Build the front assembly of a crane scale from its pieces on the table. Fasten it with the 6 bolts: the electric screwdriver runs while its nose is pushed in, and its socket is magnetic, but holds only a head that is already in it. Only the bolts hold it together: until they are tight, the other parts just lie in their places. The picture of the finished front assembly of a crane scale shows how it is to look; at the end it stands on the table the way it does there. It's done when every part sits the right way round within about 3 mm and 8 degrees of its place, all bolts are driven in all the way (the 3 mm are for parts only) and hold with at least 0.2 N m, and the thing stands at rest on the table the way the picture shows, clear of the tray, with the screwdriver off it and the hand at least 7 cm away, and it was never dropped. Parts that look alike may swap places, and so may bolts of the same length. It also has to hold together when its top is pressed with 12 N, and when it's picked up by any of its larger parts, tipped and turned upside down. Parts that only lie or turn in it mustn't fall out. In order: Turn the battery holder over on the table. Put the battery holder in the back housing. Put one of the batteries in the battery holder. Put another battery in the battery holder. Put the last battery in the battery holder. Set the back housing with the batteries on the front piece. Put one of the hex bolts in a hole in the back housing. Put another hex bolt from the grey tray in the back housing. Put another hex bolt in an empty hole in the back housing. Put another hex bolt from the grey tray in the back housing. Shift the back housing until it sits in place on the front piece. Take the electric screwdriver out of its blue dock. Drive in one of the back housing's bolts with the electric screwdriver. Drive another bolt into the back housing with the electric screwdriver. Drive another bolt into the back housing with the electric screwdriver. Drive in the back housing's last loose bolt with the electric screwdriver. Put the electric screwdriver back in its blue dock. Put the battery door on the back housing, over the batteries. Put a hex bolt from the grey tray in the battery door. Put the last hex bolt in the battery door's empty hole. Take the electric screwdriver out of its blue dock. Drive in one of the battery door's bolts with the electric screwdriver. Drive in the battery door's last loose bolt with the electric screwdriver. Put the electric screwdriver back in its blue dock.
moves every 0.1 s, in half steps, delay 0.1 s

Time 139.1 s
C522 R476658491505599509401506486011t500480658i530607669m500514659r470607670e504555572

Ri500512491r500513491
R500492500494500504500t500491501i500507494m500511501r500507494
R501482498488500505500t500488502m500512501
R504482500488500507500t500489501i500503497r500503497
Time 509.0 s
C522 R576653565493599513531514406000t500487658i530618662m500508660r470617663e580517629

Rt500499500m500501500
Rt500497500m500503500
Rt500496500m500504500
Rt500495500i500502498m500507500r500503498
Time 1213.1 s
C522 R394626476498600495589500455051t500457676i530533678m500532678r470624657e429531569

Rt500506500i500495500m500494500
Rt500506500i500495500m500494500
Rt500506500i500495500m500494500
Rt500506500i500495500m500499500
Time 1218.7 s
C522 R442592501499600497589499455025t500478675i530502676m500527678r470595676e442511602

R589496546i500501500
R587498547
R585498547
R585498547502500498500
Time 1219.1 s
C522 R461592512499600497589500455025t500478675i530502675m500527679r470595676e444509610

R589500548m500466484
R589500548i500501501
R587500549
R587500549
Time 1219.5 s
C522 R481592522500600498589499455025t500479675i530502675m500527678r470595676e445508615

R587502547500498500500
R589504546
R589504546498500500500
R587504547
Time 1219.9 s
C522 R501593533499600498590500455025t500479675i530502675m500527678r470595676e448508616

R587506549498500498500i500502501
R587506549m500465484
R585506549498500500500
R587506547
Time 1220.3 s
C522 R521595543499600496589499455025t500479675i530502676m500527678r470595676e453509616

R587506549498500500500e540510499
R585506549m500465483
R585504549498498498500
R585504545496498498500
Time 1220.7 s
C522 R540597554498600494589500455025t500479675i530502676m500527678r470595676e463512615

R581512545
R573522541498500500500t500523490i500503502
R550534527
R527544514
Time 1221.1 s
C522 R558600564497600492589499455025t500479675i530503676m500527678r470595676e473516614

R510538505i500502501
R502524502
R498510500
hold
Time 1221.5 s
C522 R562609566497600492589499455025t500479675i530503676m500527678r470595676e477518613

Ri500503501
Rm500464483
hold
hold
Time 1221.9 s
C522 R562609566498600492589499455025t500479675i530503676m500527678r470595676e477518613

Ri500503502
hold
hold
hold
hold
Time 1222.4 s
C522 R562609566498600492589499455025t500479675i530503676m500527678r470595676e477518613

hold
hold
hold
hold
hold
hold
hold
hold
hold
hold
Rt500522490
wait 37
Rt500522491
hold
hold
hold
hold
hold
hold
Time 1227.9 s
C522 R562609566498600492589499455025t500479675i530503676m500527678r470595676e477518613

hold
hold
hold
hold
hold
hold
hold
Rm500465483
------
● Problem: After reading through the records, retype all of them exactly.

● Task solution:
Build the front assembly of a crane scale from its pieces on the table. Fasten it with the 6 bolts: the electric screwdriver runs while its nose is pushed in, and its socket is magnetic, but holds only a head that is already in it. Only the bolts hold it together: until they are tight, the other parts just lie in their places. The picture of the finished front assembly of a crane scale shows how it is to look; at the end it stands on the table the way it does there. It's done when every part sits the right way round within about 3 mm and 8 degrees of its place, all bolts are driven in all the way (the 3 mm are for parts only) and hold with at least 0.2 N m, and the thing stands at rest on the table the way the picture shows, clear of the tray, with the screwdriver off it and the hand at least 7 cm away, and it was never dropped. Parts that look alike may swap places, and so may bolts of the same length. It also has to hold together when its top is pressed with 12 N, and when it's picked up by any of its larger parts, tipped and turned upside down. Parts that only lie or turn in it mustn't fall out. In order: Turn the battery holder over on the table. Put the battery holder in the back housing. Put one of the batteries in the battery holder. Put another battery in the battery holder. Put the last battery in the battery holder. Set the back housing with the batteries on the front piece. Put one of the hex bolts in a hole in the back housing. Put another hex bolt from the grey tray in the back housing. Put another hex bolt in an empty hole in the back housing. Put another hex bolt from the grey tray in the back housing. Shift the back housing until it sits in place on the front piece. Take the electric screwdriver out of its blue dock. Drive in one of the back housing's bolts with the electric screwdriver. Drive another bolt into the back housing with the electric screwdriver. Drive another bolt into the back housing with the electric screwdriver. Drive in the back housing's last loose bolt with the electric screwdriver. Put the electric screwdriver back in its blue dock. Put the battery door on the back housing, over the batteries. Put a hex bolt from the grey tray in the battery door. Put the last hex bolt in the battery door's empty hole. Take the electric screwdriver out of its blue dock. Drive in one of the battery door's bolts with the electric screwdriver. Drive in the battery door's last loose bolt with the electric screwdriver. Put the electric screwdriver back in its blue dock.
moves every 0.1 s, in half steps, delay 0.1 s

Time 139.1 s
C522 R476658491505599509401506486011t500480658i530607669m500514659r470607670e504555572

Ri500512491r500513491
R500492500494500504500t500491501i500507494m500511501r500507494
R501482498488500505500t500488502m500512501
R504482500488500507500t500489501i500503497r500503497
Time 509.0 s
C522 R576653565493599513531514406000t500487658i530618662m500508660r470617663e580517629

Rt500499500m500501500
Rt500497500m500503500
Rt500496500m500504500
Rt500495500i500502498m500507500r500503498
Time 1213.1 s
C522 R394626476498600495589500455051t500457676i530533678m500532678r470624657e429531569

Rt500506500i500495500m500494500
Rt500506500i500495500m500494500
Rt500506500i500495500m500494500
Rt500506500i500495500m500499500
Time 1218.7 s
C522 R442592501499600497589499455025t500478675i530502676m500527678r470595676e442511602

R589496546i500501500
R587498547
R585498547
R585498547502500498500
Time 1219.1 s
C522 R461592512499600497589500455025t500478675i530502675m500527679r470595676e444509610

R589500548m500466484
R589500548i500501501
R587500549
R587500549
Time 1219.5 s
C522 R481592522500600498589499455025t500479675i530502675m500527678r470595676e445508615

R587502547500498500500
R589504546
R589504546498500500500
R587504547
Time 1219.9 s
C522 R501593533499600498590500455025t500479675i530502675m500527678r470595676e448508616

R587506549498500498500i500502501
R587506549m500465484
R585506549498500500500
R587506547
Time 1220.3 s
C522 R521595543499600496589499455025t500479675i530502676m500527678r470595676e453509616

R587506549498500500500e540510499
R585506549m500465483
R585504549498498498500
R585504545496498498500
Time 1220.7 s
C522 R540597554498600494589500455025t500479675i530502676m500527678r470595676e463512615

R581512545
R573522541498500500500t500523490i500503502
R550534527
R527544514
Time 1221.1 s
C522 R558600564497600492589499455025t500479675i530503676m500527678r470595676e473516614

R510538505i500502501
R502524502
R498510500
hold
Time 1221.5 s
C522 R562609566497600492589499455025t500479675i530503676m500527678r470595676e477518613

Ri500503501
Rm500464483
hold
hold
Time 1221.9 s
C522 R562609566498600492589499455025t500479675i530503676m500527678r470595676e477518613

Ri500503502
hold
hold
hold
hold
Time 1222.4 s
C522 R562609566498600492589499455025t500479675i530503676m500527678r470595676e477518613

hold
hold
hold
hold
hold
hold
hold
hold
hold
hold
Rt500522490
wait 37
Rt500522491
hold
hold
hold
hold
hold
hold
Time 1227.9 s
C522 R562609566498600492589499455025t500479675i530503676m500527678r470595676e477518613

hold
hold
hold
hold
hold
hold
hold
Rm500465483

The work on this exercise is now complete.